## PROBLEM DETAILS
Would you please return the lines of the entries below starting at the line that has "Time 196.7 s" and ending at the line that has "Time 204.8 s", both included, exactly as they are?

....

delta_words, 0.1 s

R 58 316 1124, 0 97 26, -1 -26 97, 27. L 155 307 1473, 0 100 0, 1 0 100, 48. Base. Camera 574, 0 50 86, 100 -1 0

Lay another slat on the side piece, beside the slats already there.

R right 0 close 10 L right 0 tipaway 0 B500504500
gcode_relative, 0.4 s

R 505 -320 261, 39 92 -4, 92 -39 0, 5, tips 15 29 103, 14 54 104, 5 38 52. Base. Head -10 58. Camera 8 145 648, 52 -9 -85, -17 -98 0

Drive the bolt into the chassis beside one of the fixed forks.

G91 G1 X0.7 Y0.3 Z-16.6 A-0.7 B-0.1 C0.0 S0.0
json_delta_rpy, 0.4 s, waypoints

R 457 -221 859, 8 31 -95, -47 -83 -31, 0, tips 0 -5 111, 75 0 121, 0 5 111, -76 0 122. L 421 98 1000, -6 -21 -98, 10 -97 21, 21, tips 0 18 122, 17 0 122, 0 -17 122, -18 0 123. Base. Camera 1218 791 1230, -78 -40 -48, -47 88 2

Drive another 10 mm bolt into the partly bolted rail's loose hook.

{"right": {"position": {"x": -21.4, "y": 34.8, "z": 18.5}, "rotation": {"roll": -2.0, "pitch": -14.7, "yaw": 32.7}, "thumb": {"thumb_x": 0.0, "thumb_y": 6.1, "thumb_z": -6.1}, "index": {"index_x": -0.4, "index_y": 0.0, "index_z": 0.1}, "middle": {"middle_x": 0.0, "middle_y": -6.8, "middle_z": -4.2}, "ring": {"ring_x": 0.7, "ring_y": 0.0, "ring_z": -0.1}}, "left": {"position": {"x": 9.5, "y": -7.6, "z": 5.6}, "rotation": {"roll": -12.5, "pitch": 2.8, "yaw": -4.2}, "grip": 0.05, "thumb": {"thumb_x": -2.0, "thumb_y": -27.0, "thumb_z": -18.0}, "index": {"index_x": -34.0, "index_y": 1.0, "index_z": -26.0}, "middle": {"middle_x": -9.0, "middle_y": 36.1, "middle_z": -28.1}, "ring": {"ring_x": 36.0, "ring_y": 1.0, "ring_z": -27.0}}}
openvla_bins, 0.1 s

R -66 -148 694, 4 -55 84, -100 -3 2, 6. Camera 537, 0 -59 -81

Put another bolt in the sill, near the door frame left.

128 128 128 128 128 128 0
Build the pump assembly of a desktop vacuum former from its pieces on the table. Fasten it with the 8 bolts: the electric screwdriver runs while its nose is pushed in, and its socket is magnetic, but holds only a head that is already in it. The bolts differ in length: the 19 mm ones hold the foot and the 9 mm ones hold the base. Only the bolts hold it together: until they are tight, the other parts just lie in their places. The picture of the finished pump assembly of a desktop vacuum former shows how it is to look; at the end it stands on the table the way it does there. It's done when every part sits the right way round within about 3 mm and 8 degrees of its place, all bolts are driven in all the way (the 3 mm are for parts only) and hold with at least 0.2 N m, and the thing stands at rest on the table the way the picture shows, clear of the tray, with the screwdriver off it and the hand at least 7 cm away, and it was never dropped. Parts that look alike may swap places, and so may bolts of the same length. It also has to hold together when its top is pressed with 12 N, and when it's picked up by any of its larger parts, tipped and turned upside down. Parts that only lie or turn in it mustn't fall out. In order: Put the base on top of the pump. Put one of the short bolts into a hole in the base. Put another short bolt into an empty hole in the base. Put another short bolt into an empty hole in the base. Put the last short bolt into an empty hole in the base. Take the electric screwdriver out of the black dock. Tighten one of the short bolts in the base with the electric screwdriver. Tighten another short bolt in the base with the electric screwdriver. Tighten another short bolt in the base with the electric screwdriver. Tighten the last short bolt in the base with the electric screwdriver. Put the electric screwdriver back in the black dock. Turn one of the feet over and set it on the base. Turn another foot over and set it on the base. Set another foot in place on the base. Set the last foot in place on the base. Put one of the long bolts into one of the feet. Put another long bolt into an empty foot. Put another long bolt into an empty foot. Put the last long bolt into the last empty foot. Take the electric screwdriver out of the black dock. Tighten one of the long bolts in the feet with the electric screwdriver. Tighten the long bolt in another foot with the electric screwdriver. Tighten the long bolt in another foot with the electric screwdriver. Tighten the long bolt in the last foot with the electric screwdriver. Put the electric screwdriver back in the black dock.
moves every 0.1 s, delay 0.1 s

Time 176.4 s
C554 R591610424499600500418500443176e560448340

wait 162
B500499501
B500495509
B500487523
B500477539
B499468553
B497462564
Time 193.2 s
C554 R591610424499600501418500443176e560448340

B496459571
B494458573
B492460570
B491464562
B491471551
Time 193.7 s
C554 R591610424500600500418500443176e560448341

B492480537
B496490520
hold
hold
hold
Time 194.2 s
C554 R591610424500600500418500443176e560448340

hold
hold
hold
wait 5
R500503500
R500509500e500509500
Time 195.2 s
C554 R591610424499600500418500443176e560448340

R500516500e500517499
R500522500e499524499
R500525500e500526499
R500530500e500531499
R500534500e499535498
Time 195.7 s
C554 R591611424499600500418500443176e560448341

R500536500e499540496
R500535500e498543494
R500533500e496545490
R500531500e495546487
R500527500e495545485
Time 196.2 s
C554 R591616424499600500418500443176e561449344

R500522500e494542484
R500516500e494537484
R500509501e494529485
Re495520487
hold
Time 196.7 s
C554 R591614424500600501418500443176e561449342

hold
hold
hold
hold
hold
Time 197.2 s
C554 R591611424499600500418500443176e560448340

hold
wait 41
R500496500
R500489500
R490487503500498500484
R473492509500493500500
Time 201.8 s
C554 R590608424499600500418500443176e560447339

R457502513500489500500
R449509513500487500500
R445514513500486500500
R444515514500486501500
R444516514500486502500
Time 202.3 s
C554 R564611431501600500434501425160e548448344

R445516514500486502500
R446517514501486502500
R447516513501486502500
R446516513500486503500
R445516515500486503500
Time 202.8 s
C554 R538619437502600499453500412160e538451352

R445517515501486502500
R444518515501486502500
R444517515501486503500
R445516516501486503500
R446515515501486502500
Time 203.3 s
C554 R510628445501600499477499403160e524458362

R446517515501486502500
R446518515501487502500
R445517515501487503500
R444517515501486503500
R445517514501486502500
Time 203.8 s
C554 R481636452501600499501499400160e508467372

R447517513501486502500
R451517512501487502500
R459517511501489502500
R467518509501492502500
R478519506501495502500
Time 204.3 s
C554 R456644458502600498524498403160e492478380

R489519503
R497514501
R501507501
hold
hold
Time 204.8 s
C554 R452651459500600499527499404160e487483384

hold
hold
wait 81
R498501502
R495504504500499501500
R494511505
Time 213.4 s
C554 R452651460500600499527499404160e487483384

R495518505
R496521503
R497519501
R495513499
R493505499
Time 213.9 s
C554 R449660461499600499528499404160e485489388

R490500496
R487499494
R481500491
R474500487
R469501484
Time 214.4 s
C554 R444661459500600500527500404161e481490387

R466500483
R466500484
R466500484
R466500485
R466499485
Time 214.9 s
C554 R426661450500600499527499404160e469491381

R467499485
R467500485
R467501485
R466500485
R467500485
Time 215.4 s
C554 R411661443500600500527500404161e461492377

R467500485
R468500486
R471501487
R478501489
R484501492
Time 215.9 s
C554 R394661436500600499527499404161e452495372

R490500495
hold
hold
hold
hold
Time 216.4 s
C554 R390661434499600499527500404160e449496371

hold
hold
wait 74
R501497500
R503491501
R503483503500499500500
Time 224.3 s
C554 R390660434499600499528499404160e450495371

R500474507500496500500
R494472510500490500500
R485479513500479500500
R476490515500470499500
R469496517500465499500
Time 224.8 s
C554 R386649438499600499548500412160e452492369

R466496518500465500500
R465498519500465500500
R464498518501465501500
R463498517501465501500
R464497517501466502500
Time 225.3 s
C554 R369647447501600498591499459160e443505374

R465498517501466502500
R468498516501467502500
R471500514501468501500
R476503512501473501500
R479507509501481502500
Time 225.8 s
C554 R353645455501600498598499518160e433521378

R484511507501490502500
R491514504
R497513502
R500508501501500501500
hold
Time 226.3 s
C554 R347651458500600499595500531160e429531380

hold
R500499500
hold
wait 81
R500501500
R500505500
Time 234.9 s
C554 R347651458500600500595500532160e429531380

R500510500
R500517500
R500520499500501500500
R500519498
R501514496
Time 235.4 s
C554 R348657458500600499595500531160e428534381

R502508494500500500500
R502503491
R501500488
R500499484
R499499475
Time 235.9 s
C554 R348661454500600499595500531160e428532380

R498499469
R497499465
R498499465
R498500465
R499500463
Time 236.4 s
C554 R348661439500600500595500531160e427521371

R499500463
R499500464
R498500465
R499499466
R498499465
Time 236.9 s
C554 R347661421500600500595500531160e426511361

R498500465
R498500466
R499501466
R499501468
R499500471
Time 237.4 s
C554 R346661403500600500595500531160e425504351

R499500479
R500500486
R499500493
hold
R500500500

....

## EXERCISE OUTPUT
Time 196.7 s
C554 R591614424500600501418500443176e561449342

hold
hold
hold
hold
hold
Time 197.2 s
C554 R591611424499600500418500443176e560448340

hold
wait 41
R500496500
R500489500
R490487503500498500484
R473492509500493500500
Time 201.8 s
C554 R590608424499600500418500443176e560447339

R457502513500489500500
R449509513500487500500
R445514513500486500500
R444515514500486501500
R444516514500486502500
Time 202.3 s
C554 R564611431501600500434501425160e548448344

R445516514500486502500
R446517514501486502500
R447516513501486502500
R446516513500486503500
R445516515500486503500
Time 202.8 s
C554 R538619437502600499453500412160e538451352

R445517515501486502500
R444518515501486502500
R444517515501486503500
R445516516501486503500
R446515515501486502500
Time 203.3 s
C554 R510628445501600499477499403160e524458362

R446517515501486502500
R446518515501487502500
R445517515501487503500
R444517515501486503500
R445517514501486502500
Time 203.8 s
C554 R481636452501600499501499400160e508467372

R447517513501486502500
R451517512501487502500
R459517511501489502500
R467518509501492502500
R478519506501495502500
Time 204.3 s
C554 R456644458502600498524498403160e492478380

R489519503
R497514501
R501507501
hold
hold
Time 204.8 s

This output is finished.